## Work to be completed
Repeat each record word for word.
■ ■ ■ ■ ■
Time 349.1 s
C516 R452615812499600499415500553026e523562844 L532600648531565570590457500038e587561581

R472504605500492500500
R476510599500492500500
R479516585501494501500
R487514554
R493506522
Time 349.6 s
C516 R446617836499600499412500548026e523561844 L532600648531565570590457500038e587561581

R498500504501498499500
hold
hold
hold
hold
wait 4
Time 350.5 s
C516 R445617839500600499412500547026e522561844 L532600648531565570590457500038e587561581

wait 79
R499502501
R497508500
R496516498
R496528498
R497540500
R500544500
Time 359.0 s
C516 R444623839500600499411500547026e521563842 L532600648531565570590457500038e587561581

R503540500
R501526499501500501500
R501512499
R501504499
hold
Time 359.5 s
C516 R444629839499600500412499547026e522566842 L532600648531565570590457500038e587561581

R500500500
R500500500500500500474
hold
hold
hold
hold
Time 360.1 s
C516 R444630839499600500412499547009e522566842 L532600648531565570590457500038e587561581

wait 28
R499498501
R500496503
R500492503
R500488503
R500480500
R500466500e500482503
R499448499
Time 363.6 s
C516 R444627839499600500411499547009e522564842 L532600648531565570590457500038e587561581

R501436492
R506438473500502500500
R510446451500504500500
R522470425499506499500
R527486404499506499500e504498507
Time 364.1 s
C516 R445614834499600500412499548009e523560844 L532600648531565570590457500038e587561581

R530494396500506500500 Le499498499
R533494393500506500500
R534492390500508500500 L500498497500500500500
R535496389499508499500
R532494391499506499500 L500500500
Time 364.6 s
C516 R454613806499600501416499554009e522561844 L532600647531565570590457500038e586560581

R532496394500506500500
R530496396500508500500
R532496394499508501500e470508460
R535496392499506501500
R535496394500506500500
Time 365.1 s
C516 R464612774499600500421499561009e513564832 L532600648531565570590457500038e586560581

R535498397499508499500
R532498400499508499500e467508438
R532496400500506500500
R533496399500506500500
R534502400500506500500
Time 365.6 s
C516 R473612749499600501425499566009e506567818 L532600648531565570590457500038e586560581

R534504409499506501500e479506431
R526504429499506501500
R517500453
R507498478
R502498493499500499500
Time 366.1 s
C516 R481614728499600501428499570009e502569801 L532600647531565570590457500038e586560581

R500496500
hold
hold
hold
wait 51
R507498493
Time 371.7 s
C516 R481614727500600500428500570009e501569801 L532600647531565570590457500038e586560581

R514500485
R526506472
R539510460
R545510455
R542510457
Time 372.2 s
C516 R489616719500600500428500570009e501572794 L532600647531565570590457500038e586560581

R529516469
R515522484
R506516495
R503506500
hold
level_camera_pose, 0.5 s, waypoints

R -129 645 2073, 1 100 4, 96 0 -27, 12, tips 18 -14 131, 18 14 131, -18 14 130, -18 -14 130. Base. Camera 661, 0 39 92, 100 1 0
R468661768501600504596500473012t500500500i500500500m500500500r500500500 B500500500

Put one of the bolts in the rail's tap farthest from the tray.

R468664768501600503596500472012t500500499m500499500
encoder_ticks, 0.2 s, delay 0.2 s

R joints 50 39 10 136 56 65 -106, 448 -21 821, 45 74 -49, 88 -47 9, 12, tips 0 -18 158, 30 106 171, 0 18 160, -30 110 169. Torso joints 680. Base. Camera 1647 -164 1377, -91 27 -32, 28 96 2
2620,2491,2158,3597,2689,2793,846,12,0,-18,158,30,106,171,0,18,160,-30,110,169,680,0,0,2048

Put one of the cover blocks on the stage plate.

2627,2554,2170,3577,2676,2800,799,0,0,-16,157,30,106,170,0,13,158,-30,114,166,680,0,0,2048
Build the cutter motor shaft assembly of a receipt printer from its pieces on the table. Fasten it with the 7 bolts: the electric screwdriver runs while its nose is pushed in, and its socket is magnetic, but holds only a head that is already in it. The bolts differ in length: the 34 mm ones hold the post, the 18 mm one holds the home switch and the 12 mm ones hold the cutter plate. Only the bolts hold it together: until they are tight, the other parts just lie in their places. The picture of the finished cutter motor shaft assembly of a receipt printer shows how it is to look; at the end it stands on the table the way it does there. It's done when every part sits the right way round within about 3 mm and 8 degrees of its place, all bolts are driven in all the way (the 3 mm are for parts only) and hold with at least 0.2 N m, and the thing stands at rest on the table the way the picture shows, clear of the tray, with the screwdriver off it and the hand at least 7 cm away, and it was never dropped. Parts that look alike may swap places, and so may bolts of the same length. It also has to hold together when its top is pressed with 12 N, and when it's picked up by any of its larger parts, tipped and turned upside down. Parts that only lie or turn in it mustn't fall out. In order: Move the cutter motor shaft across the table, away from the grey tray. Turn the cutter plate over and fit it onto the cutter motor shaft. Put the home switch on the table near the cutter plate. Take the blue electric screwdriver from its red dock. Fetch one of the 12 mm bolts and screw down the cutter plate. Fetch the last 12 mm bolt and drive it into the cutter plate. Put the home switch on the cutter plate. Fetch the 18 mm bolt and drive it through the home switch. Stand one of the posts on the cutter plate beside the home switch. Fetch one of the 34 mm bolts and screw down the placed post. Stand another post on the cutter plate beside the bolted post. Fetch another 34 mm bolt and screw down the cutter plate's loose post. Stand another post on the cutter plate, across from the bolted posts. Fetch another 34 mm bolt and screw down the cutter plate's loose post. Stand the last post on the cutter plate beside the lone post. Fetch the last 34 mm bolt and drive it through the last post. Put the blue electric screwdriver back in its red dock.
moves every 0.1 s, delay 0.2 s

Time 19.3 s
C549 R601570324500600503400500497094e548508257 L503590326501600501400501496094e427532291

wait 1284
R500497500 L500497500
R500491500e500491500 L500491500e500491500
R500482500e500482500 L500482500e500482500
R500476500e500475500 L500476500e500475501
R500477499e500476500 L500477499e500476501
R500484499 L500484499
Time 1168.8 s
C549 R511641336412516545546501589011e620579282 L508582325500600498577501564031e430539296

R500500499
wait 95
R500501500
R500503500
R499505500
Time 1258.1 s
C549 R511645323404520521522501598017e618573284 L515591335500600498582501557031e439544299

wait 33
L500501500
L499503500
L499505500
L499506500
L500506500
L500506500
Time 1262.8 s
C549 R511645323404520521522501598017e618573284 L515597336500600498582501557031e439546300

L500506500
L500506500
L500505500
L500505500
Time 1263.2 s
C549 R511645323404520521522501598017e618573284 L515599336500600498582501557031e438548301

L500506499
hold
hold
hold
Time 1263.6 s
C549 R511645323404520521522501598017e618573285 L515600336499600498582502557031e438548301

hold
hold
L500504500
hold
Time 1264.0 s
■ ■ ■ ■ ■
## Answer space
Time 349.1 s
C516 R452615812499600499415500553026e523562844 L532600648531565570590457500038e587561581

R472504605500492500500
R476510599500492500500
R479516585501494501500
R487514554
R493506522
Time 349.6 s
C516 R446617836499600499412500548026e523561844 L532600648531565570590457500038e587561581

R498500504501498499500
hold
hold
hold
hold
wait 4
Time 350.5 s
C516 R445617839500600499412500547026e522561844 L532600648531565570590457500038e587561581

wait 79
R499502501
R497508500
R496516498
R496528498
R497540500
R500544500
Time 359.0 s
C516 R444623839500600499411500547026e521563842 L532600648531565570590457500038e587561581

R503540500
R501526499501500501500
R501512499
R501504499
hold
Time 359.5 s
C516 R444629839499600500412499547026e522566842 L532600648531565570590457500038e587561581

R500500500
R500500500500500500474
hold
hold
hold
hold
Time 360.1 s
C516 R444630839499600500412499547009e522566842 L532600648531565570590457500038e587561581

wait 28
R499498501
R500496503
R500492503
R500488503
R500480500
R500466500e500482503
R499448499
Time 363.6 s
C516 R444627839499600500411499547009e522564842 L532600648531565570590457500038e587561581

R501436492
R506438473500502500500
R510446451500504500500
R522470425499506499500
R527486404499506499500e504498507
Time 364.1 s
C516 R445614834499600500412499548009e523560844 L532600648531565570590457500038e587561581

R530494396500506500500 Le499498499
R533494393500506500500
R534492390500508500500 L500498497500500500500
R535496389499508499500
R532494391499506499500 L500500500
Time 364.6 s
C516 R454613806499600501416499554009e522561844 L532600647531565570590457500038e586560581

R532496394500506500500
R530496396500508500500
R532496394499508501500e470508460
R535496392499506501500
R535496394500506500500
Time 365.1 s
C516 R464612774499600500421499561009e513564832 L532600648531565570590457500038e586560581

R535498397499508499500
R532498400499508499500e467508438
R532496400500506500500
R533496399500506500500
R534502400500506500500
Time 365.6 s
C516 R473612749499600501425499566009e506567818 L532600648531565570590457500038e586560581

R534504409499506501500e479506431
R526504429499506501500
R517500453
R507498478
R502498493499500499500
Time 366.1 s
C516 R481614728499600501428499570009e502569801 L532600647531565570590457500038e586560581

R500496500
hold
hold
hold
wait 51
R507498493
Time 371.7 s
C516 R481614727500600500428500570009e501569801 L532600647531565570590457500038e586560581

R514500485
R526506472
R539510460
R545510455
R542510457
Time 372.2 s
C516 R489616719500600500428500570009e501572794 L532600647531565570590457500038e586560581

R529516469
R515522484
R506516495
R503506500
hold
level_camera_pose, 0.5 s, waypoints

R -129 645 2073, 1 100 4, 96 0 -27, 12, tips 18 -14 131, 18 14 131, -18 14 130, -18 -14 130. Base. Camera 661, 0 39 92, 100 1 0
R468661768501600504596500473012t500500500i500500500m500500500r500500500 B500500500

Put one of the bolts in the rail's tap farthest from the tray.

R468664768501600503596500472012t500500499m500499500
encoder_ticks, 0.2 s, delay 0.2 s

R joints 50 39 10 136 56 65 -106, 448 -21 821, 45 74 -49, 88 -47 9, 12, tips 0 -18 158, 30 106 171, 0 18 160, -30 110 169. Torso joints 680. Base. Camera 1647 -164 1377, -91 27 -32, 28 96 2
2620,2491,2158,3597,2689,2793,846,12,0,-18,158,30,106,171,0,18,160,-30,110,169,680,0,0,2048

Put one of the cover blocks on the stage plate.

2627,2554,2170,3577,2676,2800,799,0,0,-16,157,30,106,170,0,13,158,-30,114,166,680,0,0,2048
Build the cutter motor shaft assembly of a receipt printer from its pieces on the table. Fasten it with the 7 bolts: the electric screwdriver runs while its nose is pushed in, and its socket is magnetic, but holds only a head that is already in it. The bolts differ in length: the 34 mm ones hold the post, the 18 mm one holds the home switch and the 12 mm ones hold the cutter plate. Only the bolts hold it together: until they are tight, the other parts just lie in their places. The picture of the finished cutter motor shaft assembly of a receipt printer shows how it is to look; at the end it stands on the table the way it does there. It's done when every part sits the right way round within about 3 mm and 8 degrees of its place, all bolts are driven in all the way (the 3 mm are for parts only) and hold with at least 0.2 N m, and the thing stands at rest on the table the way the picture shows, clear of the tray, with the screwdriver off it and the hand at least 7 cm away, and it was never dropped. Parts that look alike may swap places, and so may bolts of the same length. It also has to hold together when its top is pressed with 12 N, and when it's picked up by any of its larger parts, tipped and turned upside down. Parts that only lie or turn in it mustn't fall out. In order: Move the cutter motor shaft across the table, away from the grey tray. Turn the cutter plate over and fit it onto the cutter motor shaft. Put the home switch on the table near the cutter plate. Take the blue electric screwdriver from its red dock. Fetch one of the 12 mm bolts and screw down the cutter plate. Fetch the last 12 mm bolt and drive it into the cutter plate. Put the home switch on the cutter plate. Fetch the 18 mm bolt and drive it through the home switch. Stand one of the posts on the cutter plate beside the home switch. Fetch one of the 34 mm bolts and screw down the placed post. Stand another post on the cutter plate beside the bolted post. Fetch another 34 mm bolt and screw down the cutter plate's loose post. Stand another post on the cutter plate, across from the bolted posts. Fetch another 34 mm bolt and screw down the cutter plate's loose post. Stand the last post on the cutter plate beside the lone post. Fetch the last 34 mm bolt and drive it through the last post. Put the blue electric screwdriver back in its red dock.
moves every 0.1 s, delay 0.2 s

Time 19.3 s
C549 R601570324500600503400500497094e548508257 L503590326501600501400501496094e427532291

wait 1284
R500497500 L500497500
R500491500e500491500 L500491500e500491500
R500482500e500482500 L500482500e500482500
R500476500e500475500 L500476500e500475501
R500477499e500476500 L500477499e500476501
R500484499 L500484499
Time 1168.8 s
C549 R511641336412516545546501589011e620579282 L508582325500600498577501564031e430539296

R500500499
wait 95
R500501500
R500503500
R499505500
Time 1258.1 s
C549 R511645323404520521522501598017e618573284 L515591335500600498582501557031e439544299

wait 33
L500501500
L499503500
L499505500
L499506500
L500506500
L500506500
Time 1262.8 s
C549 R511645323404520521522501598017e618573284 L515597336500600498582501557031e439546300

L500506500
L500506500
L500505500
L500505500
Time 1263.2 s
C549 R511645323404520521522501598017e618573284 L515599336500600498582501557031e438548301

L500506499
hold
hold
hold
Time 1263.6 s
C549 R511645323404520521522501598017e618573285 L515600336499600498582502557031e438548301

hold
hold
L500504500
hold
Time 1264.0 s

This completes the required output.